И еще по одной выпили.

– Только вот что, – сказал Прокудин.

– Что?

– У меня есть до тебя просьба. Да вряд, парень, сослужишь.

– Говори, какая такая просьба?

– А если как сослужишь, то не то, что то есть вот эта конпания, – это: тьфу! (Прокудин плюнул), – а по гроб жизни тебя не забуду. Что хочешь, во всем тебе не откажу.

– Да говори, говори.

– Словом скажу: считаться не будем, как услужишь.

– Да полно калякать-то: говори, в чем дело.

Прокудин воззрился в Костика, помолчал и потом тихонько сказал:

– Парня хочу женить.

– Ну.

– Невесту надоть достать.

– Что ж, есть на примете, что ли?

– Есть.

– Девка?

– 3намо, девка.

– Знамо! А может, вдова.

– Девка.

– За чем же дело стало?

– Да за тобой.

– Как за мной?

– Гришутка парень смирный да непоказной. Из наших ему невест не выберешь: всё сорви-головы девки.

– Стало, из чужих насмотрел?

– Из чужих.

– Дальняя, откуда?

– Нет, сблизу. Да не в том штука. А тебя надо просить: ты парень ловкой; без тебя этого дела не обделаешь.

– Да чия ж такая будет эта девка?

– А вот выпьем, да и скажу.

Выпили по четвертому стакану. В голове у Костика заходило. Он закурил трубку и спросил:

– Ну, чья?

– Да что, брат! не знаю, и говорить ли? И тебе, должно, этому делу не помочь. А уж уважал бы я тебя; то есть вот как бы уважал, что на век бы ты пошел. Только что нет, не сдействуешь ты, – говорил Прокудин, выгадывая время, чтобы Костика покрепче разобрало вино и жадность. – А ты ловок, шельма, на эти дела!

– Да говори! – крикнул Костик. – Знаю я эту девку, что ли?

– Знаешь, – отвечал, прищуривая глаза и улыбаясь, Прокудин.

– Кто ж она такая?

– Честная девка.

– Честная! да откуда?

– Из хорошей семьи, из разумной.

– Как ее звать?

– Настасьею. Догадался, что ли? А по батюшке Борисовной, коли уж ты нонеча недогадлив стал.

Костик захохотал.

– Это-то дело! – вскрикнул он. – Ну, дело! Это дело все равно что сделано.

– Ой?

– Разумеется.

– Не врешь, парень? – проговорил Прокудин, улыбаясь и наклоняясь к Костику.

– Разводи толковище-то!

Они поцеловались, и еще по стакану выпили, и еще, и еще, и так весь штоф высушили. Не мог Костик нарадоваться, что этим дело разъяснилось. Он все думал, что не имеет ли Прокудин какого умысла принять его не в половину, а на малую часть или не загадает ли ему какого дела опасного. С радости все целовался пьяный брат, продавши родную сестру за корысть, за прибытки.

III

Костик недолго собирался. На другой же день он вызвал сестру в чулан и объявил ей свою волю. Девка так и ахнула.

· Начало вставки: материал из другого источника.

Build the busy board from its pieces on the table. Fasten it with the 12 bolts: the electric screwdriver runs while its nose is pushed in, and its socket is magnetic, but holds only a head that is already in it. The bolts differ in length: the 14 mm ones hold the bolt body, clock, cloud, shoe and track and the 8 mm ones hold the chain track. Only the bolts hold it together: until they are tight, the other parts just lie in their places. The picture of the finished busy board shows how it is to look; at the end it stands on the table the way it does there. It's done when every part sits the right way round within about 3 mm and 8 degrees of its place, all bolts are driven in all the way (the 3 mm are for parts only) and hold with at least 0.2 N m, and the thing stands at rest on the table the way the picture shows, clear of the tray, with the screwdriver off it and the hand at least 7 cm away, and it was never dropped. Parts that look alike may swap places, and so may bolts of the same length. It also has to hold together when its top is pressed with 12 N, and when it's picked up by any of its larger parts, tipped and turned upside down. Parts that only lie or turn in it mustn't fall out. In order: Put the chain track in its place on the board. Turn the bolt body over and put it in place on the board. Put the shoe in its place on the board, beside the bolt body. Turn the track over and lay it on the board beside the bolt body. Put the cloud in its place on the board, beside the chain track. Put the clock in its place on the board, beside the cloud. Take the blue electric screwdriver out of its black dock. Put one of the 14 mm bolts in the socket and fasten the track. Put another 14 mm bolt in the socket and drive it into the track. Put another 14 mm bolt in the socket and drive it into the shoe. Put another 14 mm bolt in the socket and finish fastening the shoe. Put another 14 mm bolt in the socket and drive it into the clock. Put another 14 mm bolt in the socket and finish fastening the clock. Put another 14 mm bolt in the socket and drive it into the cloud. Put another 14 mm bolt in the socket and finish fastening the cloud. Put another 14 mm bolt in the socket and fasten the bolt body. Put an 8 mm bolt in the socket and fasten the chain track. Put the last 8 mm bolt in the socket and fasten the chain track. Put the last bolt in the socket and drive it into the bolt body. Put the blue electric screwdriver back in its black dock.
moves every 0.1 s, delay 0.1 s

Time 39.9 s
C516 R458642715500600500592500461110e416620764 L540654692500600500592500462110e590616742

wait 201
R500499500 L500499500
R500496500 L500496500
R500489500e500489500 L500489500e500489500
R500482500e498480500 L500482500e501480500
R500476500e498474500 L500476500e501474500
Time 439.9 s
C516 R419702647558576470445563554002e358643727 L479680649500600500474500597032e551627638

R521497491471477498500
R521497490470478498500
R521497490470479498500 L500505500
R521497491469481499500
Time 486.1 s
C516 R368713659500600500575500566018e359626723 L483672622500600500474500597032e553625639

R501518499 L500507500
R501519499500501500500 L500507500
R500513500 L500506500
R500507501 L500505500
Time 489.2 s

– Это за гугнявого-то? – спросила она. – Что это вы, братец! шутите?

– Не шучу, а ты пойдешь за него замуж. Сегодня Прокудин господам деньги взнесет.

– Я не пойду, братец, – тихо отвечала робкая Настя; а сама как полотно белая стала.

– Что-о? – спросил Костик и заскрипел зубами. – Не пойдешь?

– Не могу, братец, – отвечала Настя, не поднимая глаз на брата.

– С чего это не могу? – опять спросил Костик, передразнивая сестру на слове "не могу".

Настя молчала.

– Говори, черт тебя абдери! – крикнул Костик.

Настя все молчала.

– Стой же, девка, я знаю, что с тобой делать!

– Не сердитесь, братец.

– Говори: отчего не пойдешь за Григория?

– Противен он мне; смерть как противен!

– Н-да! Вот оно штука-то! Ну, это вздор, брат. С лица-то не воду пить. Это не мадель – баловаться.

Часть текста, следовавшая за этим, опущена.